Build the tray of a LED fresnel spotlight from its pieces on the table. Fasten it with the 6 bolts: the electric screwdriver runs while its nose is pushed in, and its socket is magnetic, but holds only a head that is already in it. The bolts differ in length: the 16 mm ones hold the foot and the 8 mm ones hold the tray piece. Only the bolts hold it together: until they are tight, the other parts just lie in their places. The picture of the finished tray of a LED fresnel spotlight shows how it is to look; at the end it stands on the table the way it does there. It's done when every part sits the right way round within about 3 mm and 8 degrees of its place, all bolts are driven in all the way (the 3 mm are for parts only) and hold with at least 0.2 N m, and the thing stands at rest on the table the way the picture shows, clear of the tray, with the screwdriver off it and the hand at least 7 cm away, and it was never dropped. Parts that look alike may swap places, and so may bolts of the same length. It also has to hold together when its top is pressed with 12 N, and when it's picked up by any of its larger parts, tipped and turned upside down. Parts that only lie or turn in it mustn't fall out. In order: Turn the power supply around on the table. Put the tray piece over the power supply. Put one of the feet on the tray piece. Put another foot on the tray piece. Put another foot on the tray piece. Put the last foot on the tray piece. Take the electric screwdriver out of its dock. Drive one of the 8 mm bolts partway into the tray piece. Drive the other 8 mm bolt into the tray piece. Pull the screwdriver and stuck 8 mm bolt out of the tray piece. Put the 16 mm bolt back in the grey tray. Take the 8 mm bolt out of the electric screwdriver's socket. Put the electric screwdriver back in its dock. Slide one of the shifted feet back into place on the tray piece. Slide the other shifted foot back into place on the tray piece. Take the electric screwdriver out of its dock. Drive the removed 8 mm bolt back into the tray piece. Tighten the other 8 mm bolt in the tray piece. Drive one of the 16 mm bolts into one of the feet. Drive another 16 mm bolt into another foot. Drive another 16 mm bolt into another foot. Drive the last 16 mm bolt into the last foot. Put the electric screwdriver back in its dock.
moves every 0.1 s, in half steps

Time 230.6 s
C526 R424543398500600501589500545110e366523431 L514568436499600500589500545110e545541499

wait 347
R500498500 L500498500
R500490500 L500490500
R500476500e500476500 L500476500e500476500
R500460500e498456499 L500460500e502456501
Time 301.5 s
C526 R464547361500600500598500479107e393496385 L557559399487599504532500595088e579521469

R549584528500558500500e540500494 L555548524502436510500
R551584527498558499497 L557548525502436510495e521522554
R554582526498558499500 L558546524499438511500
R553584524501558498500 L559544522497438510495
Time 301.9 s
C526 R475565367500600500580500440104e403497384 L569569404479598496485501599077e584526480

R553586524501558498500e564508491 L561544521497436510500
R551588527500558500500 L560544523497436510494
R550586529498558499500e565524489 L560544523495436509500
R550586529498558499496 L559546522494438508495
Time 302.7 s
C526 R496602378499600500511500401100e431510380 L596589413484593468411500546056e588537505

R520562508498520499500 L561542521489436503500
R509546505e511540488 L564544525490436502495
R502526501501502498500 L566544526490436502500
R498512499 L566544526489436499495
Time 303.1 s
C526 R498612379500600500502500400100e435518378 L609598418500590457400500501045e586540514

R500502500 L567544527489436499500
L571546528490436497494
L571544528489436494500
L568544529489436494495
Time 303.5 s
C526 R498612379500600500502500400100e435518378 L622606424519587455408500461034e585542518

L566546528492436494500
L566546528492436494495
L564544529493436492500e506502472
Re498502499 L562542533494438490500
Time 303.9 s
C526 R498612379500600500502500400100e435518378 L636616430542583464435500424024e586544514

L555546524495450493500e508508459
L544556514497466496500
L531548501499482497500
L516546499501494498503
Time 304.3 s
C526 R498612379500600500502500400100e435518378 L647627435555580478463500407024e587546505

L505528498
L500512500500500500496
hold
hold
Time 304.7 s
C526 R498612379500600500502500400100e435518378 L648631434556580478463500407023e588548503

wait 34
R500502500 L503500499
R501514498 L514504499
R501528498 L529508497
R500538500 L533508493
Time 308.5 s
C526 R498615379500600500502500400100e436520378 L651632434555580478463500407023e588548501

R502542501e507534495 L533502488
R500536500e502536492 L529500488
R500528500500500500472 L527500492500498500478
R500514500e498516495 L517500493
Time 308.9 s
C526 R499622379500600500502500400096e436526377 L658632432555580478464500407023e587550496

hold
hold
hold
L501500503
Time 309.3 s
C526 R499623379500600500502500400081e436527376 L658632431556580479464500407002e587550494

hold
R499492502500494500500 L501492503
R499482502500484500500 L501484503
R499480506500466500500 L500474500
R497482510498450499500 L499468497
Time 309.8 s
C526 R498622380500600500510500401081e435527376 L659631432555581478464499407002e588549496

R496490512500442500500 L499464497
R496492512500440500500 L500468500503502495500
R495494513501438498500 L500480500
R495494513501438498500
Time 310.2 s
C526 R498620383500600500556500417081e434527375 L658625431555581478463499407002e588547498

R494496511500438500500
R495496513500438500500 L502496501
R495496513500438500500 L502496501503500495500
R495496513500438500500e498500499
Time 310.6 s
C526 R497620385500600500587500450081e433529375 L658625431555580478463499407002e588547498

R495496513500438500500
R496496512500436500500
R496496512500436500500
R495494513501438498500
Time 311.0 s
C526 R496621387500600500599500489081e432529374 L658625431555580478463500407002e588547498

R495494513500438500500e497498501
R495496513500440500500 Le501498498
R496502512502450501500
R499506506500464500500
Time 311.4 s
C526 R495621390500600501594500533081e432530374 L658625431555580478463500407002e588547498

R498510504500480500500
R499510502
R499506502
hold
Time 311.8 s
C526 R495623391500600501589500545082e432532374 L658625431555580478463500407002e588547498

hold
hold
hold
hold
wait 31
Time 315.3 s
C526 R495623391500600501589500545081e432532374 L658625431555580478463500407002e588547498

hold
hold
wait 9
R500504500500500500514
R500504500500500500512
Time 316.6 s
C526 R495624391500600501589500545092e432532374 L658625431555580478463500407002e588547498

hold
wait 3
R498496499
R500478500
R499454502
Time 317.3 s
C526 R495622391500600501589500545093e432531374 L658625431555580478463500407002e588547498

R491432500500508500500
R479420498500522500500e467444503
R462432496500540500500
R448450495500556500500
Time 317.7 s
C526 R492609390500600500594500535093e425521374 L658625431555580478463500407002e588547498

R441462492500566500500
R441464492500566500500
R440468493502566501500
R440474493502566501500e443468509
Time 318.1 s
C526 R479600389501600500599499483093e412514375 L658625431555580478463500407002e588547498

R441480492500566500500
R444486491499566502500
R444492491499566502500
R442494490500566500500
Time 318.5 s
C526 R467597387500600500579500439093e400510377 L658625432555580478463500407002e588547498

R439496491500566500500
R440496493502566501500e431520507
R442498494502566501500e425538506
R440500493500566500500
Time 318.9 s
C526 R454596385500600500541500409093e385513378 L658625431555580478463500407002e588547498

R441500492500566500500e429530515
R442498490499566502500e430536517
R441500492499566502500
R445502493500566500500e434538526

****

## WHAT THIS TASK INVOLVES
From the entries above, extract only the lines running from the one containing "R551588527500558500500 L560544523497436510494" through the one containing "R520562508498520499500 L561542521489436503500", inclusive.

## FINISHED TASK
R551588527500558500500 L560544523497436510494
R550586529498558499500e565524489 L560544523495436509500
R550586529498558499496 L559546522494438508495
Time 302.7 s
C526 R496602378499600500511500401100e431510380 L596589413484593468411500546056e588537505

R520562508498520499500 L561542521489436503500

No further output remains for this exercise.